Say you have the 4GB file and only want to load a max of 512MB. That means you need to split the file into 8 chunks minimum. If you are not sure how much extra overhead your sort is going to use, you might even double that number to be safe to 16 chunks.
The 16 files are then sorted one at a time to be in a guaranteed order. So now you have chunk 0-15 as sorted files.
Now you open 16 file handles to those files and read one entry at a time, writing the lowest one to the final output. Since you know each of the files is already sorted, taking the lowest from each means you are then writing them in the correct order to the final output.
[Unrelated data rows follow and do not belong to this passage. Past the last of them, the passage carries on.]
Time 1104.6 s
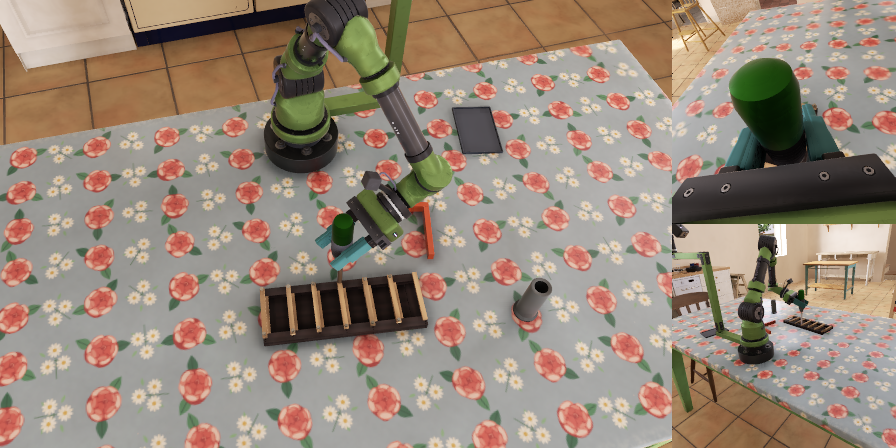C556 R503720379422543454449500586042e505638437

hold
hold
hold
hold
I have used such a system in C# for sorting large collections of spam words from emails. The original system required all of them to load into RAM in order to sort them and build a dictionary for spam counts. Once the file grew over 2 GB the in memory structures were requiring 6+GB of RAM and taking over 24 hours to sort due to paging and VM. The new system using the chunking above sorted the entire file in under 40 minutes. That was an impressive speedup for such a simple change.
I played with various load options (1/4 system memory per chunk, etc). It turned out that for our situation the best option was about 1/10 system memory. Then Windows had enough memory left over for decent File I/O buffering to offset the increased file traffic. And the machine was left very responsive to other processes running on it.
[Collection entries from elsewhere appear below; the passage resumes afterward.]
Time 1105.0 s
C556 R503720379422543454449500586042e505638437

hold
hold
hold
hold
And yes, I do frequently like to ask these types of questions in interviews as well. Just to see if people can think outside the box. What do you do when you can't just use .Sort() on a list?
Just simulate a virtual memory, overload the array index operator, []
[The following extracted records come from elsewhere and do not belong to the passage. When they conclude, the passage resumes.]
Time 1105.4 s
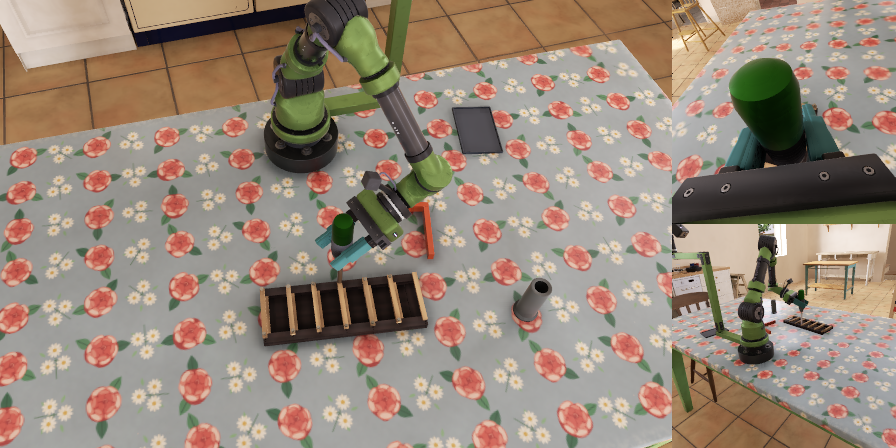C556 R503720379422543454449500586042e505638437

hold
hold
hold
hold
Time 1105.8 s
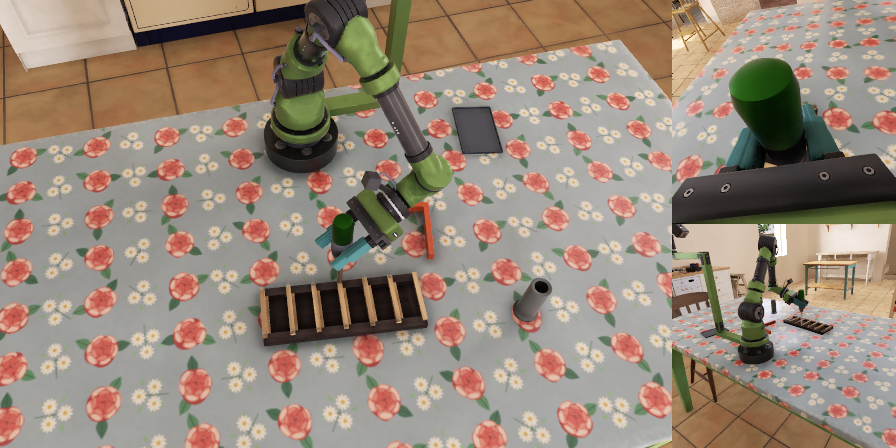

Find a quicksort implementation that sorts an array in C++ or C#. overload the indexer operator [] which will read from and save to file. That way, you can just plug existing sort algorithms, you just change what happens behind the scenes on those []
here's one example of simulating virtual memory on C#
source: http://msdn.microsoft.com/en-us/library/aa288465(VS.71).aspx
// indexer.cs
// arguments: indexer.txt
using System;
using System.IO;
// Class to provide access to a large file
// as if it were a byte array.
public class FileByteArray
{
Stream stream; // Holds the underlying stream
// used to access the file.
// Create a new FileByteArray encapsulating a particular file.
public FileByteArray(string fileName)
{
stream = new FileStream(fileName, FileMode.Open);
}
// Close the stream. This should be the last thing done
// when you are finished.
public void Close()
{
stream.Close();
stream = null;
}
// Indexer to provide read/write access to the file.
public byte this[long index] // long is a 64-bit integer
{
// Read one byte at offset index and return it.
get
{
byte[] buffer = new byte[1];
stream.Seek(index, SeekOrigin.Begin);
stream.Read(buffer, 0, 1);
return buffer[0];
}
// Write one byte at offset index and return it.
set
{
byte[] buffer = new byte[1] {value};
stream.Seek(index, SeekOrigin.Begin);
stream.Write(buffer, 0, 1);
}
}
// Get the total length of the file.
public long Length
{
get
{
return stream.Seek(0, SeekOrigin.End);
}
}
}
// Demonstrate the FileByteArray class.
// Reverses the bytes in a file.
public class Reverse
{
public static void Main(String[] args)
{
// Check for arguments.
if (args.Length == 0)
{
Console.WriteLine("indexer <filename>");
return;
}
FileByteArray file = new FileByteArray(args[0]);
long len = file.Length;
// Swap bytes in the file to reverse it.
for (long i = 0; i < len / 2; ++i)
{
byte t;
// Note that indexing the "file" variable invokes the
// indexer on the FileByteStream class, which reads
// and writes the bytes in the file.
t = file[i];
file[i] = file[len - i - 1];
file[len - i - 1] = t;
}
file.Close();
}
}
Use the above code to roll your own array class. Then just use any array sorting algorithms.